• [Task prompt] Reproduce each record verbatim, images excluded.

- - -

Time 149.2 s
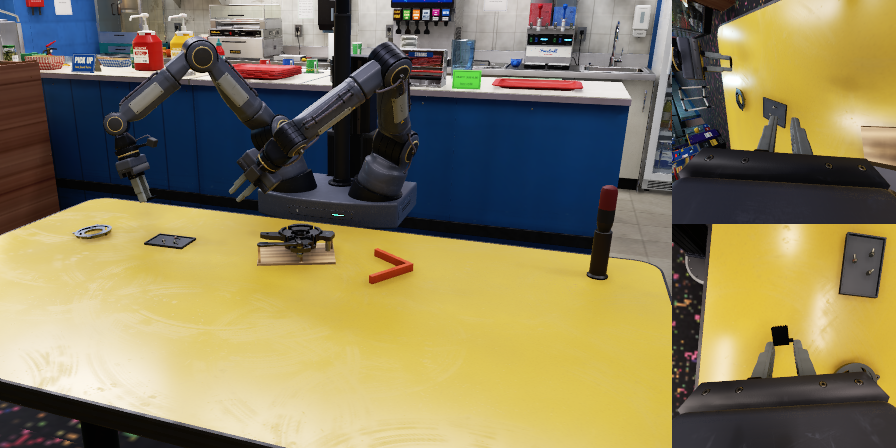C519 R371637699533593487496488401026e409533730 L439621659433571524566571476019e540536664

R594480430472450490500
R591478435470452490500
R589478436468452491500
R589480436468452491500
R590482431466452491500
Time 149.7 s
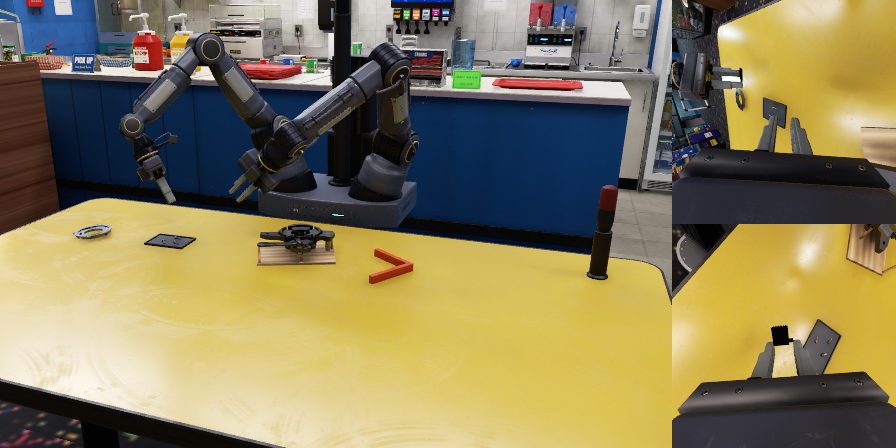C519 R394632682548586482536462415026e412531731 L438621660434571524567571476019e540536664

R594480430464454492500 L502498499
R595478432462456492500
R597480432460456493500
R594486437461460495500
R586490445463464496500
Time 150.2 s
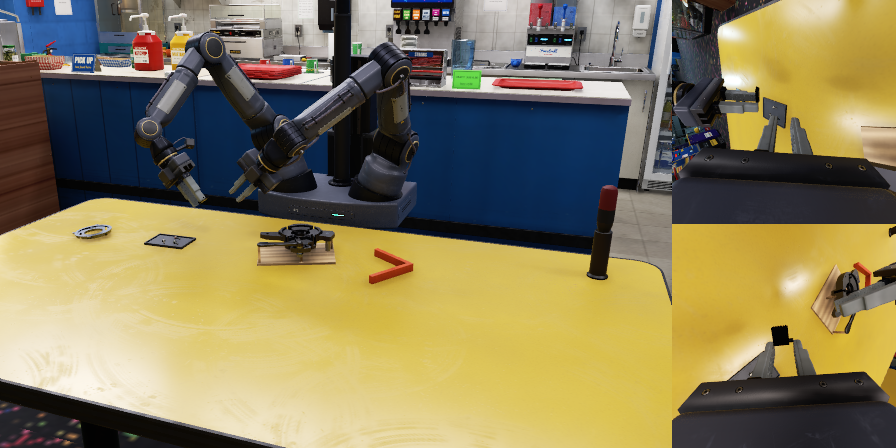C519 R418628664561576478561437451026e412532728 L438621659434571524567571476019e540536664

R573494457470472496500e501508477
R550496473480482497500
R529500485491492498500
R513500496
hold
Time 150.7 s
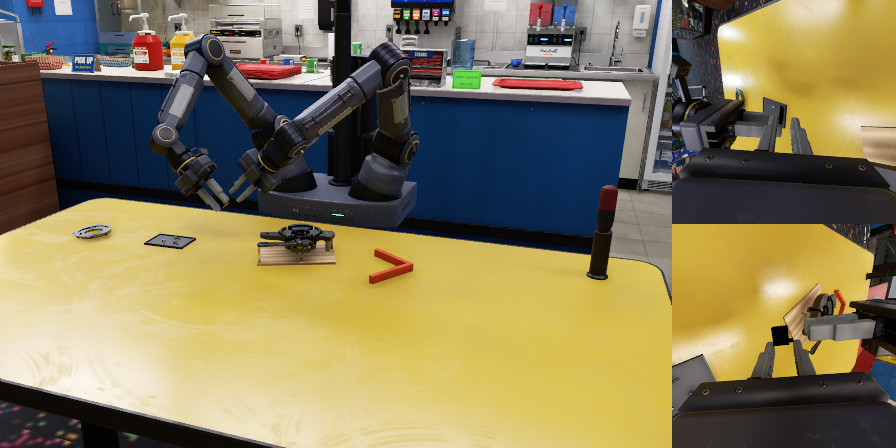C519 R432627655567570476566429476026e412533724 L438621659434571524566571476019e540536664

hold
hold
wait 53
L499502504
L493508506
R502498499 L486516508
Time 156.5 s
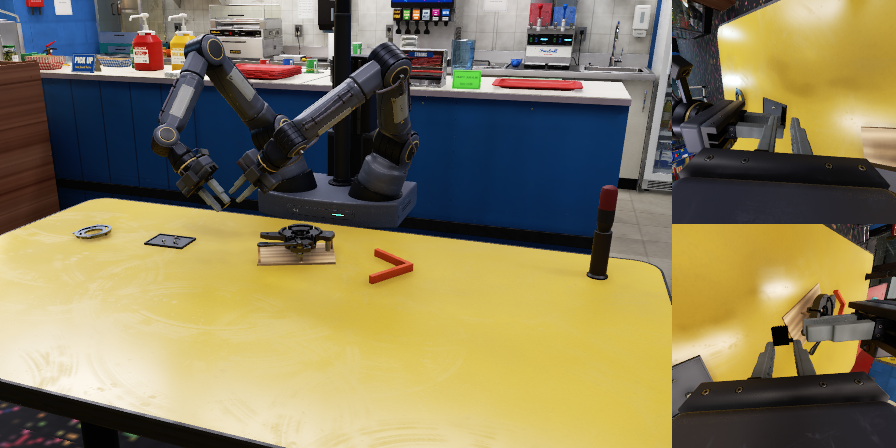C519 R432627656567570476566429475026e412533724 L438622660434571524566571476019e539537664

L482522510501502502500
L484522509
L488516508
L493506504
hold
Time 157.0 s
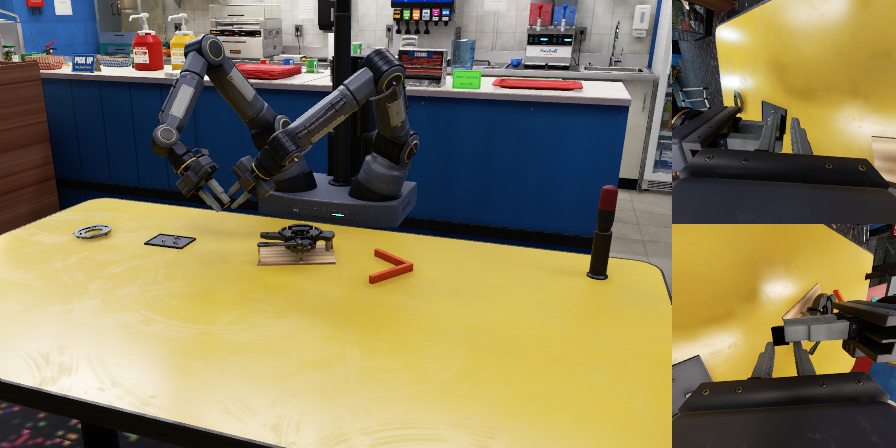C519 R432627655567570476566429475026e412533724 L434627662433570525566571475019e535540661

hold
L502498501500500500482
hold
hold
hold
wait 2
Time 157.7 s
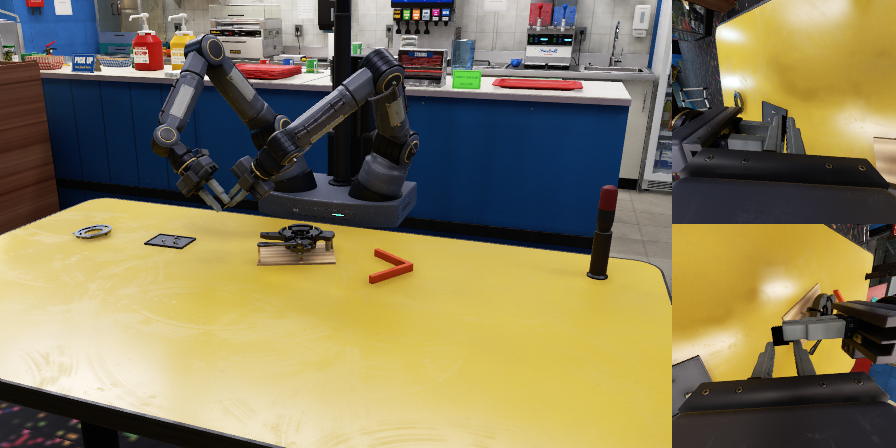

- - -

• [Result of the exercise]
Time 149.2 s
C519 R371637699533593487496488401026e409533730 L439621659433571524566571476019e540536664

R594480430472450490500
R591478435470452490500
R589478436468452491500
R589480436468452491500
R590482431466452491500
Time 149.7 s
C519 R394632682548586482536462415026e412531731 L438621660434571524567571476019e540536664

R594480430464454492500 L502498499
R595478432462456492500
R597480432460456493500
R594486437461460495500
R586490445463464496500
Time 150.2 s
C519 R418628664561576478561437451026e412532728 L438621659434571524567571476019e540536664

R573494457470472496500e501508477
R550496473480482497500
R529500485491492498500
R513500496
hold
Time 150.7 s
C519 R432627655567570476566429476026e412533724 L438621659434571524566571476019e540536664

hold
hold
wait 53
L499502504
L493508506
R502498499 L486516508
Time 156.5 s
C519 R432627656567570476566429475026e412533724 L438622660434571524566571476019e539537664

L482522510501502502500
L484522509
L488516508
L493506504
hold
Time 157.0 s
C519 R432627655567570476566429475026e412533724 L434627662433570525566571475019e535540661

hold
L502498501500500500482
hold
hold
hold
wait 2
Time 157.7 s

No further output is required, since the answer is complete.